PORT ANGELES — Video game monsters and suburban dissonance will invade the stage at Peninsula College tonight through Saturday.
Jennifer Haley’s “Neighborhood 3: Requisition of Doom” will be performed at the Peninsula College’s Little Theater at 1502 E. Lauridsen Blvd., Port Angeles, at 7:30 p.m. today and Saturday, with matinees at 2 p.m. Friday and Saturday.
Admission is $10, with students admitted free with college identification.
The play is set in a suburban subdivision where parents find their teenagers addicted to online horror video games, which are also set in a subdivision with identical houses.
“It is a play that is very topical,” said the play’s director, Peninsula College graduate Andrew Shanks.
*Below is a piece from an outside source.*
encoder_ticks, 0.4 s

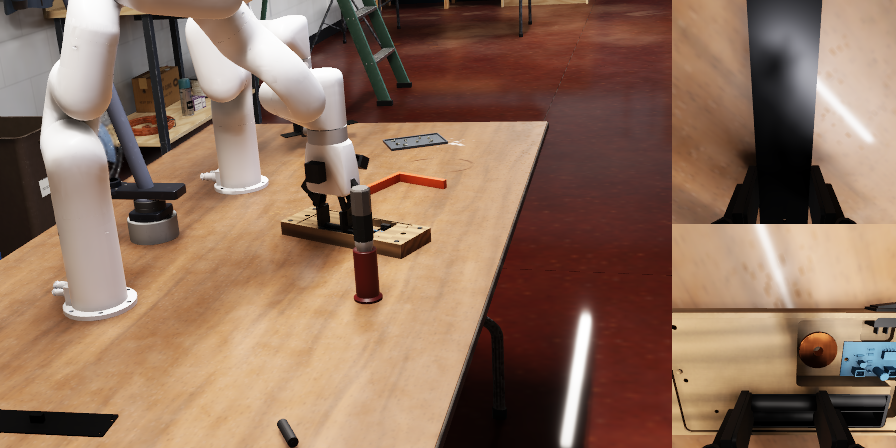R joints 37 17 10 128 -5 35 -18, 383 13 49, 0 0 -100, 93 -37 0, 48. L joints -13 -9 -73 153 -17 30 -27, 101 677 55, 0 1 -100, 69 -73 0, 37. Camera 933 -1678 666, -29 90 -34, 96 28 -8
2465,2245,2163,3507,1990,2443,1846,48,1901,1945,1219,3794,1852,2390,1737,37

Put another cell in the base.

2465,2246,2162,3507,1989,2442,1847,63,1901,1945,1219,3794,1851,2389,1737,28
“It is a very dark satire on the 1950s suburban nuclear aesthetic and put into a modern context, with technology thrown into the equation,” he said.
Shank said that, though video games are used to tell the story, the play isn’t essentially about them.
Dark satire
“It is about the miscommunication of families, and it is about technology widening the gap between generations, between friends and strangers and the closest family members,” he said.
The message of the play is the reason he selected it for his debut as a director, he said.
“I’m not being a naturalist, saying that we should throw our cell phones in a pile and light them on fire and go live in a log cabin,” he said.
“I just think we should take a step back and see how addicted we are to technology in general and just talk to each other every once in awhile.”
Shanks said he took a risk with the show by staging it differently than any other he has seen: Instead of sitting in the audience chairs, the attendees will be seated onstage with the actors.
“They will be able to hear us breathe, cry, move,” he said.
Shanks said the play contains mature themes and content and is aimed at an adult audience.
The production stars Gwendolynn Barbee-Yow, Quinton Chastain, John Manno, Amy Meyer, Zachery Moorman, Jeremiah Paulsen, Sean Peck-Collier, Colby Thomas, Apryl Weikel and Corinne Wright.
Stage managers are Carolyn and Crystal Keene. Fight choreography was done by Tyson Dailey and original music by Jake Hanna. Costumes were designed by Richard Stephens, who is also an advertising salesman for the Peninsula Daily News.